Right. I think this is a dream for a lot of people, but I tried to do it. And I actually ended up selling a script to Fox. Oh, nice. And the big lesson from that was this. A lot of people I knew at my age in the early 20s, they had gone to Hollywood to try to be a screenwriter. But the problem is you don't have any stories.
Like you have nothing to tell. Like you're just living your Hollywood
Liberty: life. It's like how bands, all their second and third albums are about touring because that's all they do by that
Trung Phan: point. Exactly. So like if you're living in Hollywood working for an agency, you're in the coffee room, like what stories do you have?
What are you telling?
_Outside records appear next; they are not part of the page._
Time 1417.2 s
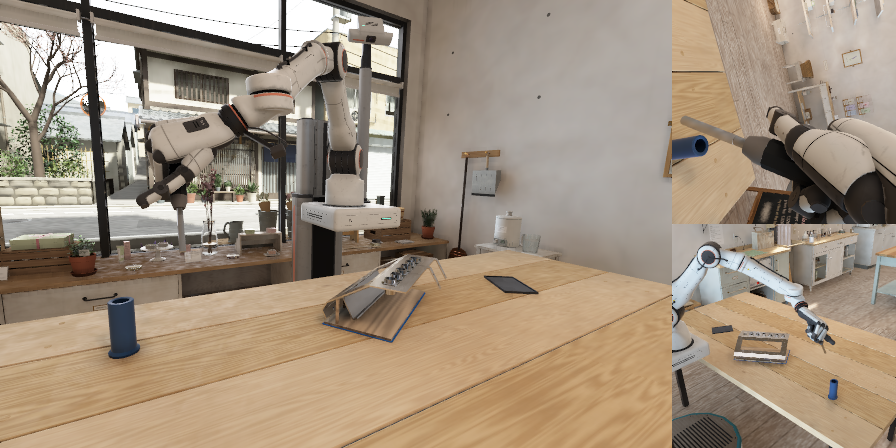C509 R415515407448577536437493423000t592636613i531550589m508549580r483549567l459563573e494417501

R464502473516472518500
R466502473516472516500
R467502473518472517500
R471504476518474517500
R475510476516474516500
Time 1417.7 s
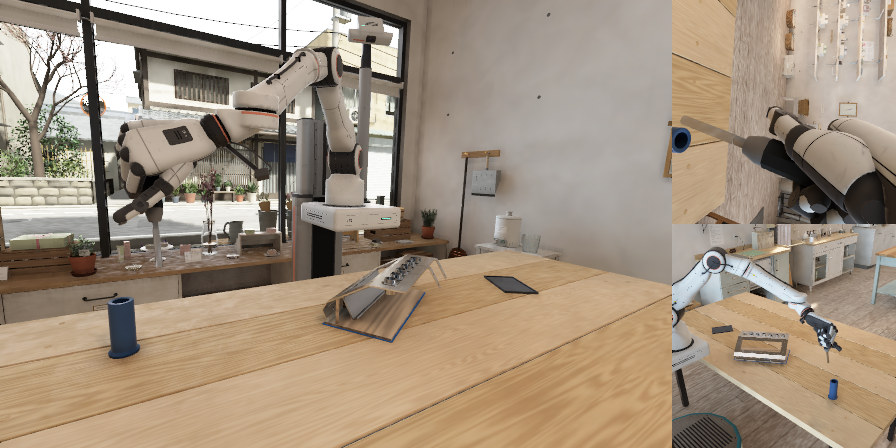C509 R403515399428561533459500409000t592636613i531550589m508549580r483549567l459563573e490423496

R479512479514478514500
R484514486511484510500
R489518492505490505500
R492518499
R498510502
Whereas I kind of backdoored it. It's like, yeah, here's my story. I'm like this idiot. Parents sacrifice their life to move to Canada and North America. And then he goes back and he's just being a total idiot in Vietnam. Like that's my story. Fish out of water, reverse fish out of water.
And he's just like spending years in Vietnam. Expat communities are so fascinating. There's a certain hierarchy in Asia with expat communities. Like if you went to Harvard business school and you're an expat in Asia, that probably means you're in Tokyo or Hong Kong or Singapore working for Goldman. If you're in Southeast Asia as an expat.
This means you did not go to Harvard business school. This means that you were working construction, making 6k and wondering how you could blow it. There are tiers in East Asia. I mean, obviously Asia is not a monolith, but to a lot of people it is. But like the top tier cities, Seoul, Shanghai, Hong Kong, Singapore, Tokyo.
You're living there. That means as an expat, you're getting extremely well paid and you're probably doing something of note. You're in Southeast Asia, you're in Cambodia, you're in Thailand, you're in Vietnam. And listen, I'm not dogging people doing this, but as a person, anecdotal experience is like, you're probably not the cream of the crop as an expat, as a foreigner, or you're not the most ambitious person in the world, which is fine too.
Totally fine. I'm not judging. I'm just sharing my experience. So yeah, I wrote a script there. The script was, it was The Fugitive meets Harold and Kumar set in Southeast Asia. Like that's the pitch. Every line in that movie would get me cancelled now. It was like, that was written in 2010, a totally different time.
I'd probably have to rewrite the entire thing. And I have over the years, but the TLDRs, we sold it. We thought it was going to get made a lot of issues around financing because Western studios don't actually want to finance directly because they know in Southeast Asia, there's a lot of bribes being paid and corruption.
So you have to find like local banking partners. There's a lot of things that ended up why I didn't get.
Liberty: So the money still ends up in bribe, but indirectly,
Trung Phan: right? Indirectly, like legitimately, like they need local partners, spend money, spend money, coffee money. But yeah, so I thought it was going to be a comedy screenwriter just 10 years ago.
I did end up working out, but kind of what you alluded to. Is circled it and came all the way back to what I cared about, which is. Comedy, trying to make people laugh, but now using the medium of Twitter and the business knowledge I gained over the years. Like I did my MBA, don't care about any of that stuff, but I can be funny about it.
And that's the value. It's
Liberty: perfect example of how the gatekeepers are going away because you're kind of doing what you want to do and you probably have much more personal freedom and independence and control of your time and basically your creation than you would have if you were some writer's room somewhere.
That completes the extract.